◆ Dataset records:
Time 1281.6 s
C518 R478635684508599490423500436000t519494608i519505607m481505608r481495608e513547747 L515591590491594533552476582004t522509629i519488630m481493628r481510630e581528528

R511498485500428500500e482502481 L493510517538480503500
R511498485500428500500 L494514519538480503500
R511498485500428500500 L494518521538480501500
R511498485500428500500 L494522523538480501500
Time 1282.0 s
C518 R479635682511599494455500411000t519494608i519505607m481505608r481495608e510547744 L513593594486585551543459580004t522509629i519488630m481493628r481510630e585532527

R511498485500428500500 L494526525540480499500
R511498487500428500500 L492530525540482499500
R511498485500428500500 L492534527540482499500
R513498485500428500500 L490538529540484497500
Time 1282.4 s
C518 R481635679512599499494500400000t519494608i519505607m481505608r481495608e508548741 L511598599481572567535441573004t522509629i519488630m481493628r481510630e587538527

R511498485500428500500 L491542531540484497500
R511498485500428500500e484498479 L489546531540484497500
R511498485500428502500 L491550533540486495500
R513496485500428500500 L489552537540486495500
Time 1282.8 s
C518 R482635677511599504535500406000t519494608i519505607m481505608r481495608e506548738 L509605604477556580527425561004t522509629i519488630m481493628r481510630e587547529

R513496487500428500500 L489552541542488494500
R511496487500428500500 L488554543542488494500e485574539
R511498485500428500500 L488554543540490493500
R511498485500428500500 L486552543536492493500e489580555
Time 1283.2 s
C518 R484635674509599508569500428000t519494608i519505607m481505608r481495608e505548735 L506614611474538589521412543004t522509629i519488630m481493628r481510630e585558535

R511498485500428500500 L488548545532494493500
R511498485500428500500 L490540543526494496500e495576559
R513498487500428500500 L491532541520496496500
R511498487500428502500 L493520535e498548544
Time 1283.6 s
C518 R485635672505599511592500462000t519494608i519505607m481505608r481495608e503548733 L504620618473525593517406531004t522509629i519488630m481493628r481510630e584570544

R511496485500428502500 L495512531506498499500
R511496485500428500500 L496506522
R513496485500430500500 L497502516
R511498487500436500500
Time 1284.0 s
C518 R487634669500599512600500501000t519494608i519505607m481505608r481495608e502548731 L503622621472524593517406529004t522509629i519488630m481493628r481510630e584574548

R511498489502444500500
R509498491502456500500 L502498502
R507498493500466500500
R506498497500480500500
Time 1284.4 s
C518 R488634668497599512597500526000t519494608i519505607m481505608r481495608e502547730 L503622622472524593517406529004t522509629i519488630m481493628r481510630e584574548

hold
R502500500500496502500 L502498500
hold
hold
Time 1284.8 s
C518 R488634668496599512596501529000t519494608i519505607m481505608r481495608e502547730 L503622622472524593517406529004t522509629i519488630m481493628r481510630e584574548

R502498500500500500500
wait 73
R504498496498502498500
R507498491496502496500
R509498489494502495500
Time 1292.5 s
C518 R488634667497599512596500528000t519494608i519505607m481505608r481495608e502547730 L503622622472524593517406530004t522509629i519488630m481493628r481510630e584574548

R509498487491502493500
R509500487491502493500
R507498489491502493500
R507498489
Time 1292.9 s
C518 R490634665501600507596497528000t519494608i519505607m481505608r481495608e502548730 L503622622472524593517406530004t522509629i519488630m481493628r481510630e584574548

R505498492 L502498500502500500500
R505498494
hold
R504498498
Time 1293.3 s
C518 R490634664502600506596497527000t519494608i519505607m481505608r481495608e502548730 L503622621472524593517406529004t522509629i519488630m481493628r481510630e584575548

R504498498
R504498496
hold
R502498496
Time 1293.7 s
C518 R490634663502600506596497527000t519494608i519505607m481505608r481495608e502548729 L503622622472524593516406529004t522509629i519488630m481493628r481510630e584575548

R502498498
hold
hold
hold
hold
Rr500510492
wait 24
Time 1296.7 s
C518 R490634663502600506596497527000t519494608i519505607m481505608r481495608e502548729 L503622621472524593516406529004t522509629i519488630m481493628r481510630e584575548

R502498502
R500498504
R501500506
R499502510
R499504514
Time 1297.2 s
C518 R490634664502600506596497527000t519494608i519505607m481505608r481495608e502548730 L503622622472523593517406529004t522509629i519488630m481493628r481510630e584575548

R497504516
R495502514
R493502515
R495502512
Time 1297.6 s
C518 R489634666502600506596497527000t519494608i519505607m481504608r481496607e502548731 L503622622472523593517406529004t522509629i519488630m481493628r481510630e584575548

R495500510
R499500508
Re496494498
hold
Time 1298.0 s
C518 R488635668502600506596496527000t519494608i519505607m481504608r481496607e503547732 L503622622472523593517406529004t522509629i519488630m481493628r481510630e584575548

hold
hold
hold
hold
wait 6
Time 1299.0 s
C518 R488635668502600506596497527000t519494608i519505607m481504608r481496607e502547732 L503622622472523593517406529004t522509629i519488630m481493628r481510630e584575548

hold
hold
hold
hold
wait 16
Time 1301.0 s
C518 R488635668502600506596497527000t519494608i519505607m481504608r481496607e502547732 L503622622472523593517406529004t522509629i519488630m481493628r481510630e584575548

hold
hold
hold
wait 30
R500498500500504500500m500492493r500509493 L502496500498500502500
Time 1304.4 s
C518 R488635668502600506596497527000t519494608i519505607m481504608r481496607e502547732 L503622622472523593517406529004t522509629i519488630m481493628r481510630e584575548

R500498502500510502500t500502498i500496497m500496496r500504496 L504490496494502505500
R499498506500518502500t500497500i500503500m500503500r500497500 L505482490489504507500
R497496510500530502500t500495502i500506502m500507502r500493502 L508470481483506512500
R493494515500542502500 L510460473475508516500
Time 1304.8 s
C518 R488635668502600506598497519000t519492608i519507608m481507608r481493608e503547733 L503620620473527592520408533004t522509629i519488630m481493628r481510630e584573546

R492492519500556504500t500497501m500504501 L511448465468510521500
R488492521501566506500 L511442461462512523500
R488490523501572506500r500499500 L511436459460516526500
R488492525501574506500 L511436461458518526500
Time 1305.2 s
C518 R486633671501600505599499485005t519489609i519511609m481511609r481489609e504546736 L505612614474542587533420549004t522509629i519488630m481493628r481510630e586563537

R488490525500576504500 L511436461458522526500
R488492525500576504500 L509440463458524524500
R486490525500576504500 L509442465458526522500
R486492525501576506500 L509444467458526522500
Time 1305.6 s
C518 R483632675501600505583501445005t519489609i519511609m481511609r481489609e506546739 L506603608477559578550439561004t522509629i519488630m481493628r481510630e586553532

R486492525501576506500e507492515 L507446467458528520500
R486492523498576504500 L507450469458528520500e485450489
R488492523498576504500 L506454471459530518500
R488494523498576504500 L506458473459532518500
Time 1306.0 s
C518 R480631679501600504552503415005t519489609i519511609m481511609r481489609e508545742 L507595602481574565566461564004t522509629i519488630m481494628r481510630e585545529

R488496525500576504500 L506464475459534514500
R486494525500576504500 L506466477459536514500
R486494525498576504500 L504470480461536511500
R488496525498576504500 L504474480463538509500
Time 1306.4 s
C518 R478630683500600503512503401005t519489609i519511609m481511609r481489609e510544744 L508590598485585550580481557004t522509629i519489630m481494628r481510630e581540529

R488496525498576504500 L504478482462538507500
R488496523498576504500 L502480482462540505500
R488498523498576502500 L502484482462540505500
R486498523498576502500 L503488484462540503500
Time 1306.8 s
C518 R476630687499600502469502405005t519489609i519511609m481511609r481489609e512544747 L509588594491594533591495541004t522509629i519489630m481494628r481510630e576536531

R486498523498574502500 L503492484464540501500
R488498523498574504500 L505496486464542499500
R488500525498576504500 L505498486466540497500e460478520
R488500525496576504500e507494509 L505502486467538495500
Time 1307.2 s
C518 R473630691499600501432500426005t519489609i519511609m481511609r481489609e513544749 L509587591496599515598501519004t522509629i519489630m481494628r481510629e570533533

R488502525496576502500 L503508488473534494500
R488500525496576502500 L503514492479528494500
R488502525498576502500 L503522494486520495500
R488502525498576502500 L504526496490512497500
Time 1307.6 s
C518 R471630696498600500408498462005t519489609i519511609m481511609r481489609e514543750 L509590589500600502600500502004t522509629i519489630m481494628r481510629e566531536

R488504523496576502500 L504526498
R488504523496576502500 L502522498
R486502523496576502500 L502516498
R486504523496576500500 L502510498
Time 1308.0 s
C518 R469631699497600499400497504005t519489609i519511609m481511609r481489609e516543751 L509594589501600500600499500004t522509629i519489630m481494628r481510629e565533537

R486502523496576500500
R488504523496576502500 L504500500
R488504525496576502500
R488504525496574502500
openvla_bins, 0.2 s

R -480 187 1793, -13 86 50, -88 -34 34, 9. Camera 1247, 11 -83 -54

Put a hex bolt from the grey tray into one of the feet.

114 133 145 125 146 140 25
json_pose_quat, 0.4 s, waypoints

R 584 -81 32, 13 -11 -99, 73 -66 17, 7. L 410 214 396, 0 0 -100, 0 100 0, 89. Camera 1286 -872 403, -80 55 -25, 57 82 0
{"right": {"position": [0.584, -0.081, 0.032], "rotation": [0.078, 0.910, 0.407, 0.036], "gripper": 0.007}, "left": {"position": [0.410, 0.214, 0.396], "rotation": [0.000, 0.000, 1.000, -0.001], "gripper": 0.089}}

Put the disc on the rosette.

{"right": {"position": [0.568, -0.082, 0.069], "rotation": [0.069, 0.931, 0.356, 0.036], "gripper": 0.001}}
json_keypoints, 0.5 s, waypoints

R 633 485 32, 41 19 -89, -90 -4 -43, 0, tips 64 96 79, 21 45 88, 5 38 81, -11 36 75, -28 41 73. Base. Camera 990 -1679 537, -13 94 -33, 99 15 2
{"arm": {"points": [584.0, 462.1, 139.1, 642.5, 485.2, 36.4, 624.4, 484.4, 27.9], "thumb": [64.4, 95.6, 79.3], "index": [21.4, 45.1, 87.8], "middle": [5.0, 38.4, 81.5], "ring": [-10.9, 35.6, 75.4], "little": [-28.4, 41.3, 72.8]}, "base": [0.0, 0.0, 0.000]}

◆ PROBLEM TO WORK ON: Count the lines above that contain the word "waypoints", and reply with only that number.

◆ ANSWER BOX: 2